DEMOCRAZY.ID – Selebriti Nikita Mirzani mengaku mendapatkan intimidasi usai mengkritik dugaan korupsi yang menyeret mantan Jaksa Agung Muda Bidang Tindak Pidana Khusus (Jampidsus) Febrie Adriansyah.
Nikita yang saat ini ditahan di Rutan Pondok Bambu, Jakarta disebut didatangi sejumlah pihak usai membuat sindiran terhadap Febrie Adriansyah di akun instagramnya.
Diketahui akun Instagram Nikita Mirzani saat ini dikelola oleh admin.
Namun demikian melalui sambungan telepon Nikita Mirzani, kerap memberikan arahan ke admin untuk mengunggah sesuatu di instagramnya.
Termasuk perihal kasus korupsi yang menyeret eks Jampidsus Febrie Adriansyah.
Saat itu Nikita Mirzani mengapresiasi langkah Polri yang cepat menetapkan Febrie Adriansyah, sebagai tersangka dalam dugaan kasus korupsi dan tindak pidana pencucian uang (TPPU) terkait sejumlah perkara yang pernah ditanganinya.
Nikita bahkan menyebut ia tidak sabar melihat Febrie mengenakan rompi tahanan.
Unggahan ini ternyata diduga membuat Nikita Mirzani mendapatkan intimidasi di dalam penjara.
Melalui unggahan Jumat (31/7/2026) di akun instagramnya, keluarga Nikita Mirzani mengungkapkan dugaan intimidasi yang didapat Ibu tiga anak itu.
Disebutkan Nikita didatangi Kanwil pada Kamis (30/7/2026) malam ke Rutan Pondok Bambu.
Saat itu mereka pun disebut mengintimidasi Nikita Mirzani karena postingan eks Jampidsus.
“Saya selaku keluarga dari Nikita Mirzani sangat amat kecewa tentang kelakuan kanwil yang semalam datang ke rutan Pondok Bambu. Mengintimidasi Nikita Mirzani. Karena postingan tentang ex jampidsus Febrie,” tulis unggahan yang dimuat admin Nikita Mirzani.
Pihak Nikita pun kemudian menyinggung soal instruksi Presiden RI Prabowo Subianto. Terpidana kasus pemerasan itu menyebut bahwa pihak yang menghampirinya membawa-bawa nama Istana.
“Dan saya mau bertanya apakah benar ini perintah dari Istana. Karna Kanwil bilang di telepon dengan ibu Karutan saat Nikita dipanggil ke ruangannya mendengar dengan jelas kalau perintah Istana penasihat presiden,”
“Saya bertanya apakah benar Kanwil datang Ke Rutan Pondok Bambu malam-malam atas perintah penasihat presiden?” tulis pihak Nikita.
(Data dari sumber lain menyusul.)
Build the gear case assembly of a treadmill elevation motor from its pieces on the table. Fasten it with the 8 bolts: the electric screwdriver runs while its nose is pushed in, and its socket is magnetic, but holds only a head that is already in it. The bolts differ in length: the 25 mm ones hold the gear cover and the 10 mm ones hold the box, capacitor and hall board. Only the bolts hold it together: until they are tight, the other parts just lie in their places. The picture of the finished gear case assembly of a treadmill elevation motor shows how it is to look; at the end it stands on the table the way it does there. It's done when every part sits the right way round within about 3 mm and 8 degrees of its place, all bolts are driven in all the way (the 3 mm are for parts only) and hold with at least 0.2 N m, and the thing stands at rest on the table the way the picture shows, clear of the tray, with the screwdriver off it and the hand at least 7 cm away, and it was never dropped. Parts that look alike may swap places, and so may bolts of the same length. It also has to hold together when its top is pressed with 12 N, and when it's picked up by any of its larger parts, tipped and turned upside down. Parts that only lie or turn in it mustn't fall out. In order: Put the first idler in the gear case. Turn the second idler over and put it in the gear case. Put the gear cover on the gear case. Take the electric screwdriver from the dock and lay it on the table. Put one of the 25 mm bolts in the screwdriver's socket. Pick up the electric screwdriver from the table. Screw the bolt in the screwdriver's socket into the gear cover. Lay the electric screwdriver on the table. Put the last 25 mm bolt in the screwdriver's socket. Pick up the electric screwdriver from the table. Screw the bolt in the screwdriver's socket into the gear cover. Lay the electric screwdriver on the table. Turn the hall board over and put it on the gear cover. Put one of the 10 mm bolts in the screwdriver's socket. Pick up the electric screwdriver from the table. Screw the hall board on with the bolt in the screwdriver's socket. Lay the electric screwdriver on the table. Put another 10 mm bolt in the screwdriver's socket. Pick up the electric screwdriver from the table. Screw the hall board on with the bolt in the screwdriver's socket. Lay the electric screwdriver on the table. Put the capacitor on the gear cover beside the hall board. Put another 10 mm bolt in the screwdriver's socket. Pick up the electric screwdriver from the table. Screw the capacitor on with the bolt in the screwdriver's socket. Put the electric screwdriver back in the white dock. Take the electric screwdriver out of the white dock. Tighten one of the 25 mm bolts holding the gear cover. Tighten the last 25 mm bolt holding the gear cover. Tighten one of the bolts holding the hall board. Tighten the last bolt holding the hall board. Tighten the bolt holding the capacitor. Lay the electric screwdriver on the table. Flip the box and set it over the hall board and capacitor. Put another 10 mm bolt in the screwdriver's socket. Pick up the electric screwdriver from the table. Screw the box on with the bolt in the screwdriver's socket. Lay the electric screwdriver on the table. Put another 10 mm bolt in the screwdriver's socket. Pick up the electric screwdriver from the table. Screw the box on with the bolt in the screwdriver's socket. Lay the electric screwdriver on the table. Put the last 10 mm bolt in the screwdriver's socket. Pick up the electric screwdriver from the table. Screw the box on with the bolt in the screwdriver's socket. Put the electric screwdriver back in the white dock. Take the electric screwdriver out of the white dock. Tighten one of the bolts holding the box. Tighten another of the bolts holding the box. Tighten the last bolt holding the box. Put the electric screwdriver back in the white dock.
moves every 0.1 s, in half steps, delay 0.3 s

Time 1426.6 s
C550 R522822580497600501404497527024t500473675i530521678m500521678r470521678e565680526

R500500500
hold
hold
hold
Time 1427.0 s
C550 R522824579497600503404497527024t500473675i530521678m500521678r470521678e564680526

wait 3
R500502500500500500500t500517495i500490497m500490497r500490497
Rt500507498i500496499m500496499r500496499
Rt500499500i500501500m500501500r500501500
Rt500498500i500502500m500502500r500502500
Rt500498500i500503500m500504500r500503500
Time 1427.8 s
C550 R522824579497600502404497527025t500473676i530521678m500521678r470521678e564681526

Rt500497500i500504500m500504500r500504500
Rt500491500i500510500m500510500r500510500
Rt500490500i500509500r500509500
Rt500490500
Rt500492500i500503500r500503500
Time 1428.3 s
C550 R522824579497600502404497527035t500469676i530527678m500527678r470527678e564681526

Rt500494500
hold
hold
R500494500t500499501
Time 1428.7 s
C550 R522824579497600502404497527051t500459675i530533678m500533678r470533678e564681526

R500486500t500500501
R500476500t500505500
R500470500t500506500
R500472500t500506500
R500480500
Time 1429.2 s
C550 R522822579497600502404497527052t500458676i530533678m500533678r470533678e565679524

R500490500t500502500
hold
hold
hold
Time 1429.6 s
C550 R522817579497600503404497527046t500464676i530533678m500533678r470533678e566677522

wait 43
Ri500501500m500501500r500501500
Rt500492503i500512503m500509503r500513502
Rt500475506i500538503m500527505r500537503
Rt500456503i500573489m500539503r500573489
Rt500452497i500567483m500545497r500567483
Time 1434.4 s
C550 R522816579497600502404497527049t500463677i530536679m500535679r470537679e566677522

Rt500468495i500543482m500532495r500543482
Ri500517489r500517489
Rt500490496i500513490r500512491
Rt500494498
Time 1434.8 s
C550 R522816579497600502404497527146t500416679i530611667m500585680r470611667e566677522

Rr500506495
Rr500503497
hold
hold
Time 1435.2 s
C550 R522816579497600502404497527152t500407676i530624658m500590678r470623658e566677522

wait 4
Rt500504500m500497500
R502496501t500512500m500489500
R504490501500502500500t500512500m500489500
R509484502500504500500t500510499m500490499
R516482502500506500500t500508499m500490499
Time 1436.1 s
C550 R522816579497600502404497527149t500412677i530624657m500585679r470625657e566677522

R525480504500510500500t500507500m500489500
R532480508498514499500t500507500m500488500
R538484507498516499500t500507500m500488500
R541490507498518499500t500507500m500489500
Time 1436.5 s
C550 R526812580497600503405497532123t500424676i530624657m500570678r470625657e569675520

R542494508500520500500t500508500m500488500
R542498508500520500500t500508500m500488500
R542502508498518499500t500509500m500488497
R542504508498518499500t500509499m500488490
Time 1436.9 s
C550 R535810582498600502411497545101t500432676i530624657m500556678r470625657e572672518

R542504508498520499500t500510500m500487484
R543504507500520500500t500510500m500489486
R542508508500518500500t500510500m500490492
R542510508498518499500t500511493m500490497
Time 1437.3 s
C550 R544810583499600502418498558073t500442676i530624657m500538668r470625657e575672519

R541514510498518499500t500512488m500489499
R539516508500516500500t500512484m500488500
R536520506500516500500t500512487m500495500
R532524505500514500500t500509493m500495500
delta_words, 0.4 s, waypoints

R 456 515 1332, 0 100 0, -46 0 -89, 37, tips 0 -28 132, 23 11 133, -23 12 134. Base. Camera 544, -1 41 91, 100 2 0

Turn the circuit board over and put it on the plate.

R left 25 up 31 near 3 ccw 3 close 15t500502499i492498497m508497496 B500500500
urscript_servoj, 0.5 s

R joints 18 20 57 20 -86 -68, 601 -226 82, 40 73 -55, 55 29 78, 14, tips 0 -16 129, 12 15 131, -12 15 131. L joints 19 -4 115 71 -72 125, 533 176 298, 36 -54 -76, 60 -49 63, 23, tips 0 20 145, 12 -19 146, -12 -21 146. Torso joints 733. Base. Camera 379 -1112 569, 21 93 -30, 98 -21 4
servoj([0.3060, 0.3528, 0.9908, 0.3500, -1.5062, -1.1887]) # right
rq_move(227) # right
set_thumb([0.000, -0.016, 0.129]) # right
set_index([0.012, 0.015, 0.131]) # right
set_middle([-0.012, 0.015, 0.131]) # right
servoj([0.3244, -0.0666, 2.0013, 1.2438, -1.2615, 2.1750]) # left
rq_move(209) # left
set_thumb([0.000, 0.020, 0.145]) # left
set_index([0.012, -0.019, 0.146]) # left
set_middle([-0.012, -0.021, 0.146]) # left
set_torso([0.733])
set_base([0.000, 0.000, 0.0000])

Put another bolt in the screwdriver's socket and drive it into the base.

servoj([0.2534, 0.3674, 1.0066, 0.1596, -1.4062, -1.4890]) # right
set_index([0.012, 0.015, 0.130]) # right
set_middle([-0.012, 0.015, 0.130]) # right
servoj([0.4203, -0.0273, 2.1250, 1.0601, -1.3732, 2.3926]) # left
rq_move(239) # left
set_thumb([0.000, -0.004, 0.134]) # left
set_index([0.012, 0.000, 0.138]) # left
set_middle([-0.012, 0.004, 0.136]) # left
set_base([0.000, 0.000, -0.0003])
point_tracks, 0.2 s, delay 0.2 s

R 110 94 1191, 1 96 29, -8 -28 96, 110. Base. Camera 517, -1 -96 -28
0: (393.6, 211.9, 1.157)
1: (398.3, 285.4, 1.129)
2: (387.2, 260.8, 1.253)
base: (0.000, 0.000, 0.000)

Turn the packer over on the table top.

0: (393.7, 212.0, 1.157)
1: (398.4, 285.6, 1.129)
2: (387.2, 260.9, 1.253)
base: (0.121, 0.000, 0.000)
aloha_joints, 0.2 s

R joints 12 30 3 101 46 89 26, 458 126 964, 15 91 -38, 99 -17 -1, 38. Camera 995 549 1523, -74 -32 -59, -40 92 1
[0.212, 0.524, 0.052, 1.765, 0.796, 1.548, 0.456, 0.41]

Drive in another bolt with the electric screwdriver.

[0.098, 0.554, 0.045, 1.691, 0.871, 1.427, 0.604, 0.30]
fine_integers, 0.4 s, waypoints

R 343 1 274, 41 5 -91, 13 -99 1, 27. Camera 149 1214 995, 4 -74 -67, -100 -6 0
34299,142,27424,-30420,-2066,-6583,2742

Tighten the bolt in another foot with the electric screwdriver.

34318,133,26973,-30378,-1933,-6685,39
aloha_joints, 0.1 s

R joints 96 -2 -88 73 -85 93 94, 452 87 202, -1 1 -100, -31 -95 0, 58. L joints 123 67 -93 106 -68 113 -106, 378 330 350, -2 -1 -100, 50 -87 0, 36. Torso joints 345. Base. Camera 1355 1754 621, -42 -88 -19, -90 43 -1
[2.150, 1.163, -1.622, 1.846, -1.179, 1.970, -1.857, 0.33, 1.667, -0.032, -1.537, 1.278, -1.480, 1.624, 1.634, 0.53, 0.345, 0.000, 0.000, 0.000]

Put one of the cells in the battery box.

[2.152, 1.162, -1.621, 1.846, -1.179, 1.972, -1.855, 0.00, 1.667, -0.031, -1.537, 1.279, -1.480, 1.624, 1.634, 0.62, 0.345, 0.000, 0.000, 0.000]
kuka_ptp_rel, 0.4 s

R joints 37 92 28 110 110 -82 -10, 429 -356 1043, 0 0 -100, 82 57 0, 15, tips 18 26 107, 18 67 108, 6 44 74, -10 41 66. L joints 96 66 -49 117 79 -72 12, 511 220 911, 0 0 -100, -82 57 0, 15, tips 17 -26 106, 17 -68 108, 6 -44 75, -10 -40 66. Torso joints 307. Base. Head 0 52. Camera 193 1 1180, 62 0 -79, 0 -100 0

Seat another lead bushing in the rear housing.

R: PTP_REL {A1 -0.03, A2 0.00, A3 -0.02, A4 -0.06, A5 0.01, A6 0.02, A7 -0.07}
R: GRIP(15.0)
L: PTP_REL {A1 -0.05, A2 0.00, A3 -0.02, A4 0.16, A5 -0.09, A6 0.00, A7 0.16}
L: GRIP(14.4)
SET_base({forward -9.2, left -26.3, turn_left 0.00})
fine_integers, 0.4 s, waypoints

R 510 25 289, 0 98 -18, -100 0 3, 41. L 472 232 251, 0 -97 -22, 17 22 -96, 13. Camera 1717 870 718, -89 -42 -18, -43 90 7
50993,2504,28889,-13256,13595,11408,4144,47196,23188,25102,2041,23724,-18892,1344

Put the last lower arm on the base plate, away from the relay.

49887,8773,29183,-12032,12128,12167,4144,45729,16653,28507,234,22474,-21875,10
Pihak Nikita pun heran kenapa mendapatkan intimidasi setelah komentar kasus korupsi Febrie Adriansyah.
Padahal selama ini postingan sebelumnya tidak pernah dipermasalahkan.
“Nama orang kanwil yang mengintimidasi keponakan kami bernama DIAZ LAKI2. Dari sekian banyak postingan di Instagram Nikita yang dikelola oleh admin kenapa yang dipersoalkan hanya postingan tentang Febrie?”
Mereka pun menyayangkan intimidasi yang didapat Nikita Mirzani lantaran pemeran film Nenek Gayung itu mengaku tidak pernah melakukan satu pelanggaran pun di dalam Rutan Pondok Bambu.
Keluarga Nikita Mirzani pun kecewa dengan dugaan intimidasi tersebut sambil menuntut jawaban dari Ditjen Pemasyarakatan dan Kementerian Imigrasi dan Pemasyarakatan.
“Selama Nikita ada di rutan dia sama sekali tidak pernah melakukan satu pun pelanggaran. Bahkan adik saya selalu menolong para tahanan dan selalu mematuhi segala aturan yang ada disana,”
“Kami sangat kecewa dan tidak terima akan hal ini. Tolong di jawab @ditjenpas @kemenimipas,” tulis unggahan yang disebut dibuat oleh admin akun.